Matt Shumer, chief executive and co-founder of Otherside AI, a start-up with a product for writing emails, says his staff use AI to assist with programming and that a large portion of the company’s code has been written this way. “It’s not technically a requirement, but I doubt anyone who wasn’t using it would be able to keep up with the rest of the team,” he says.
However, he highlights the need for experienced engineers to judge and validate the AI’s results and “coax” out the correct answers. “AI has profoundly transformed the role of coders. Instead of focusing solely on manual coding, they now spend more time defining the problem, designing the structure and directing AI to do the heavy lifting,” he says, adding that it frees up staff from “mundane tasks”.

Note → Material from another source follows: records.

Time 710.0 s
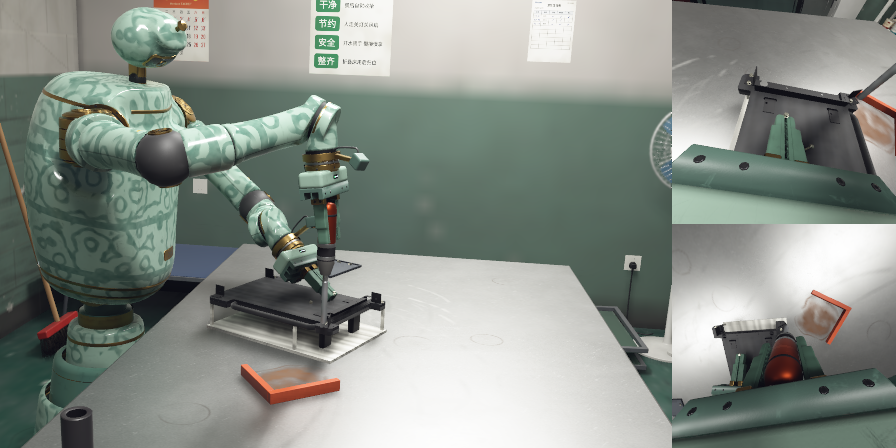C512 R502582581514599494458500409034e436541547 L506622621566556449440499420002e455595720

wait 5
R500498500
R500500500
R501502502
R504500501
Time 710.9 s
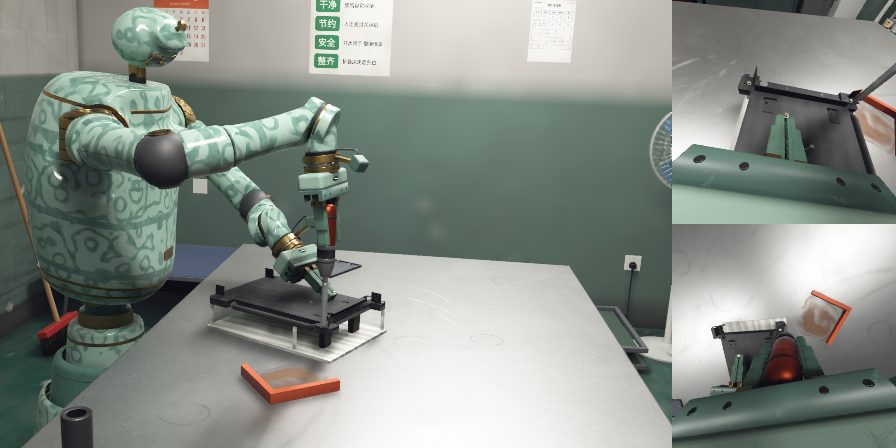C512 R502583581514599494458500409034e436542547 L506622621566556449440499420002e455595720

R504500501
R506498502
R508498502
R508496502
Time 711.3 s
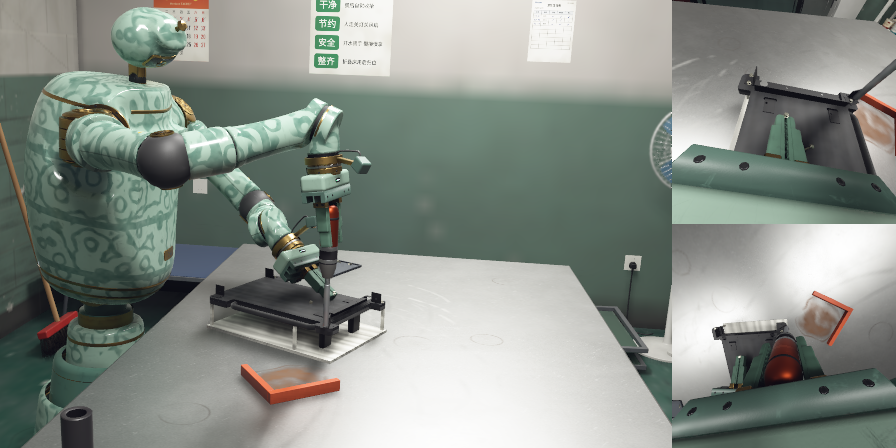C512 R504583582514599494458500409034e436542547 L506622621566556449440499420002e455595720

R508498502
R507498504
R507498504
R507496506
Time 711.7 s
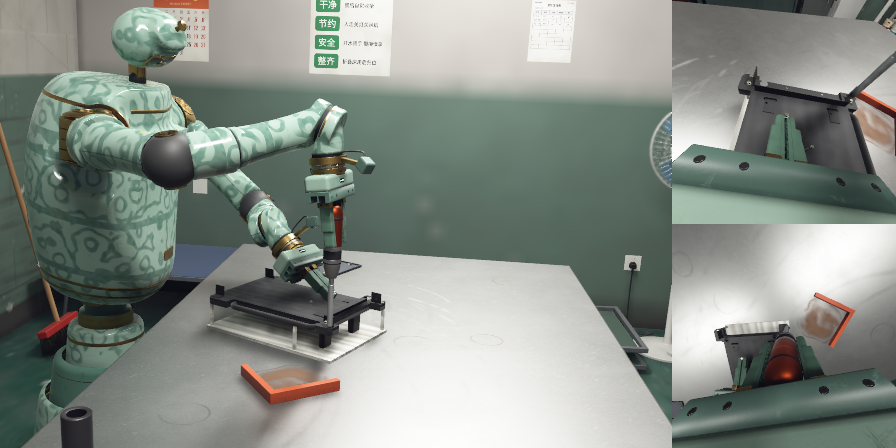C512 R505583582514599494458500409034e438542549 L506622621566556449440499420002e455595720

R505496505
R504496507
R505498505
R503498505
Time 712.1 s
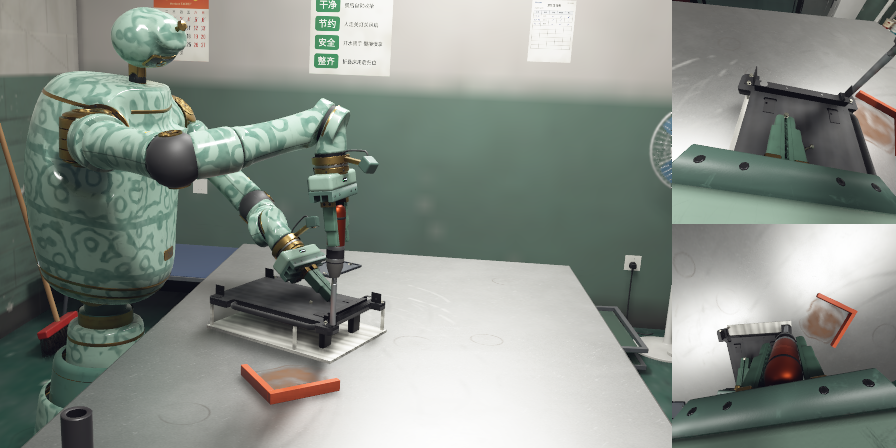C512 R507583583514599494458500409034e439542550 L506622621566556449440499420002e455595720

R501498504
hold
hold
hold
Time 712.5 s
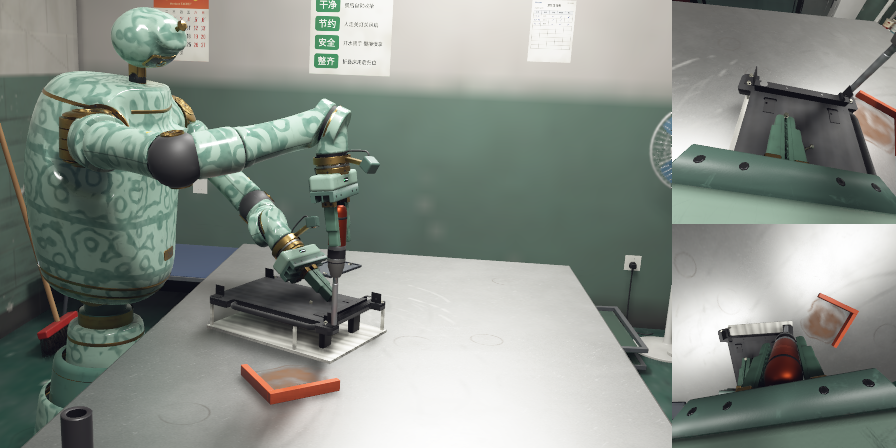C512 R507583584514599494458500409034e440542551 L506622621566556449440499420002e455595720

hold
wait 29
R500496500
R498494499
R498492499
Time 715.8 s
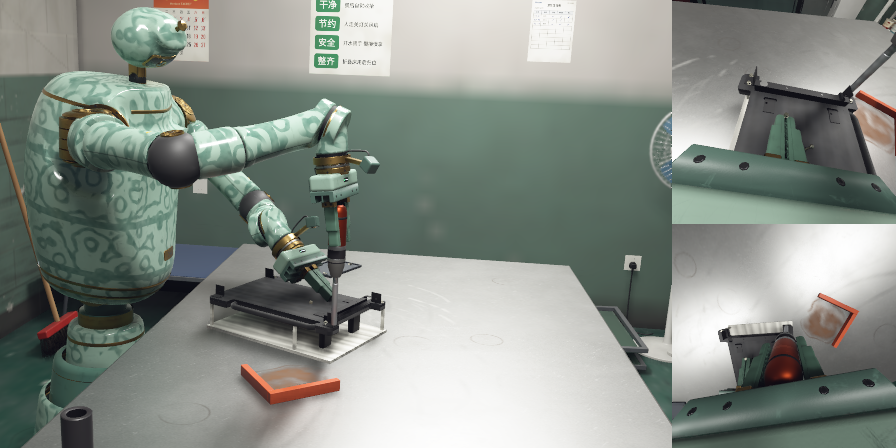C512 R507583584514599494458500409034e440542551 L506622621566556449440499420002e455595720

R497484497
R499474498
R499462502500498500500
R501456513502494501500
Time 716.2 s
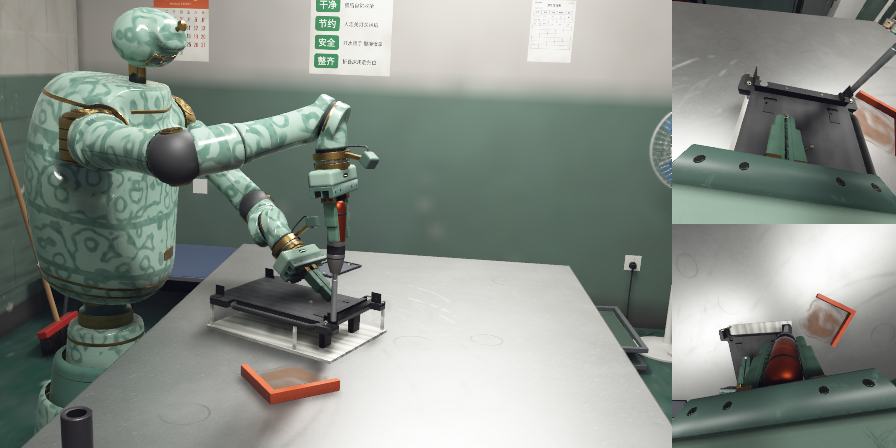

The British Computing Society says that as well as using generative AI tools to write code, it can be used to analyse existing code and search for errors or vulnerabilities hackers might exploit. It echoes the need for developers to review responses critically and consider how data input into generative AI systems may be used.
“The professionals have to understand the level of competence needed [when using AI] because they’re taking on a huge responsibility,” says Rashik Parmar, chief executive of the British Computing Society. “They need to understand the ethics of what they’re doing and have accountability if this thing screws up.”
As the needs of the code become more complex, the limitations of generative AI increase. A top executive at one large Silicon Valley-based company says they are looking closely at the potential for AI to boost its developers’ productivity, but it is “not efficient yet”. While it works well for simple coding, this executive says, it struggles with the complicated software architecture inside a large company.
Still, coding is one of the top areas in which companies are looking to implement generative AI.
“For many developers, generative AI will become the most valuable coding partner they will ever know,” according to KPMG.